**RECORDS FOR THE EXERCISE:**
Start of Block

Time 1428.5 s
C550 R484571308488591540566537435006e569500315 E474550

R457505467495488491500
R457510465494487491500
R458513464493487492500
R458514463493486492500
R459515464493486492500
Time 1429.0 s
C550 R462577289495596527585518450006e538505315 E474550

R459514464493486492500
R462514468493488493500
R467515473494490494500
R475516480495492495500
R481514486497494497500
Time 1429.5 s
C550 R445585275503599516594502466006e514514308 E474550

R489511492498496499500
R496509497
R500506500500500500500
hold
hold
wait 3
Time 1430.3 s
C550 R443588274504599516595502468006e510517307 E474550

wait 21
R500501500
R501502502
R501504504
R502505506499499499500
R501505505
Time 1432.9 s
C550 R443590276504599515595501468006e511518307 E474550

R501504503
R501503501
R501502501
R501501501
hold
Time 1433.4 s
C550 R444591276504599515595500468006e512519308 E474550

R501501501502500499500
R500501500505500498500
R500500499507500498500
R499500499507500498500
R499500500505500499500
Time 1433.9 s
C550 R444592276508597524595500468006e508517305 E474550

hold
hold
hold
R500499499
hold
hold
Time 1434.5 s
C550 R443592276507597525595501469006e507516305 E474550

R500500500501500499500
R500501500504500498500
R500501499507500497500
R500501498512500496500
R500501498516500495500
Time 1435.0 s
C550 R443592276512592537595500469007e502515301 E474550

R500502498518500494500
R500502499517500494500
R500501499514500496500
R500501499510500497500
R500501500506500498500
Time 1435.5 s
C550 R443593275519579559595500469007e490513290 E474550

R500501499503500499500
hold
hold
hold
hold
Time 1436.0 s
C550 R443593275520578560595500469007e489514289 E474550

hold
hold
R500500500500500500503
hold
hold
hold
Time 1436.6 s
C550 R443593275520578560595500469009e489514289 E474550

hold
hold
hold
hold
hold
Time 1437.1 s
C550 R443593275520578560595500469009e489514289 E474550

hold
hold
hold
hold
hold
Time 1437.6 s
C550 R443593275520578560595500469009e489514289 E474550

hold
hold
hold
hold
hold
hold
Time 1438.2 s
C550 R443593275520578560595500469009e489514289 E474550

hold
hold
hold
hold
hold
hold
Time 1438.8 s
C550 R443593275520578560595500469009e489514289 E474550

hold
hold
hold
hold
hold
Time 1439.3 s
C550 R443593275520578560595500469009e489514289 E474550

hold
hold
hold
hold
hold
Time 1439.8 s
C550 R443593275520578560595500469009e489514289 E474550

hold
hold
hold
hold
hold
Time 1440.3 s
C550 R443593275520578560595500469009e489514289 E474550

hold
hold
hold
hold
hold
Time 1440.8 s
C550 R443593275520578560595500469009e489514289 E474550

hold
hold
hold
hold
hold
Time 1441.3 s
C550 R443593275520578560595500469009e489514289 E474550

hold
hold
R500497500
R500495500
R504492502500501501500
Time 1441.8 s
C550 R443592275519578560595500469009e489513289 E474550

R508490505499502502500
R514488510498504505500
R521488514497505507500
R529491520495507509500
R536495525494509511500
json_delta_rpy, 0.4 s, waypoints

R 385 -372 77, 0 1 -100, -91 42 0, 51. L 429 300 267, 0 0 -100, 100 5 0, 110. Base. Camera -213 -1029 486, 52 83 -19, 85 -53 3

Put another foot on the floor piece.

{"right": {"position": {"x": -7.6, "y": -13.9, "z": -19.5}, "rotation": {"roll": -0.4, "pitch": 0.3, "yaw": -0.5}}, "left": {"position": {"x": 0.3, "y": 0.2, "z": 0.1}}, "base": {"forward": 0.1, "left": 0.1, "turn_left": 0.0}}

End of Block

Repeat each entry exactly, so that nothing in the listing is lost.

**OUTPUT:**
Time 1428.5 s
C550 R484571308488591540566537435006e569500315 E474550

R457505467495488491500
R457510465494487491500
R458513464493487492500
R458514463493486492500
R459515464493486492500
Time 1429.0 s
C550 R462577289495596527585518450006e538505315 E474550

R459514464493486492500
R462514468493488493500
R467515473494490494500
R475516480495492495500
R481514486497494497500
Time 1429.5 s
C550 R445585275503599516594502466006e514514308 E474550

R489511492498496499500
R496509497
R500506500500500500500
hold
hold
wait 3
Time 1430.3 s
C550 R443588274504599516595502468006e510517307 E474550

wait 21
R500501500
R501502502
R501504504
R502505506499499499500
R501505505
Time 1432.9 s
C550 R443590276504599515595501468006e511518307 E474550

R501504503
R501503501
R501502501
R501501501
hold
Time 1433.4 s
C550 R444591276504599515595500468006e512519308 E474550

R501501501502500499500
R500501500505500498500
R500500499507500498500
R499500499507500498500
R499500500505500499500
Time 1433.9 s
C550 R444592276508597524595500468006e508517305 E474550

hold
hold
hold
R500499499
hold
hold
Time 1434.5 s
C550 R443592276507597525595501469006e507516305 E474550

R500500500501500499500
R500501500504500498500
R500501499507500497500
R500501498512500496500
R500501498516500495500
Time 1435.0 s
C550 R443592276512592537595500469007e502515301 E474550

R500502498518500494500
R500502499517500494500
R500501499514500496500
R500501499510500497500
R500501500506500498500
Time 1435.5 s
C550 R443593275519579559595500469007e490513290 E474550

R500501499503500499500
hold
hold
hold
hold
Time 1436.0 s
C550 R443593275520578560595500469007e489514289 E474550

hold
hold
R500500500500500500503
hold
hold
hold
Time 1436.6 s
C550 R443593275520578560595500469009e489514289 E474550

hold
hold
hold
hold
hold
Time 1437.1 s
C550 R443593275520578560595500469009e489514289 E474550

hold
hold
hold
hold
hold
Time 1437.6 s
C550 R443593275520578560595500469009e489514289 E474550

hold
hold
hold
hold
hold
hold
Time 1438.2 s
C550 R443593275520578560595500469009e489514289 E474550

hold
hold
hold
hold
hold
hold
Time 1438.8 s
C550 R443593275520578560595500469009e489514289 E474550

hold
hold
hold
hold
hold
Time 1439.3 s
C550 R443593275520578560595500469009e489514289 E474550

hold
hold
hold
hold
hold
Time 1439.8 s
C550 R443593275520578560595500469009e489514289 E474550

hold
hold
hold
hold
hold
Time 1440.3 s
C550 R443593275520578560595500469009e489514289 E474550

hold
hold
hold
hold
hold
Time 1440.8 s
C550 R443593275520578560595500469009e489514289 E474550

hold
hold
hold
hold
hold
Time 1441.3 s
C550 R443593275520578560595500469009e489514289 E474550

hold
hold
R500497500
R500495500
R504492502500501501500
Time 1441.8 s
C550 R443592275519578560595500469009e489513289 E474550

R508490505499502502500
R514488510498504505500
R521488514497505507500
R529491520495507509500
R536495525494509511500
json_delta_rpy, 0.4 s, waypoints

R 385 -372 77, 0 1 -100, -91 42 0, 51. L 429 300 267, 0 0 -100, 100 5 0, 110. Base. Camera -213 -1029 486, 52 83 -19, 85 -53 3

Put another foot on the floor piece.

{"right": {"position": {"x": -7.6, "y": -13.9, "z": -19.5}, "rotation": {"roll": -0.4, "pitch": 0.3, "yaw": -0.5}}, "left": {"position": {"x": 0.3, "y": 0.2, "z": 0.1}}, "base": {"forward": 0.1, "left": 0.1, "turn_left": 0.0}}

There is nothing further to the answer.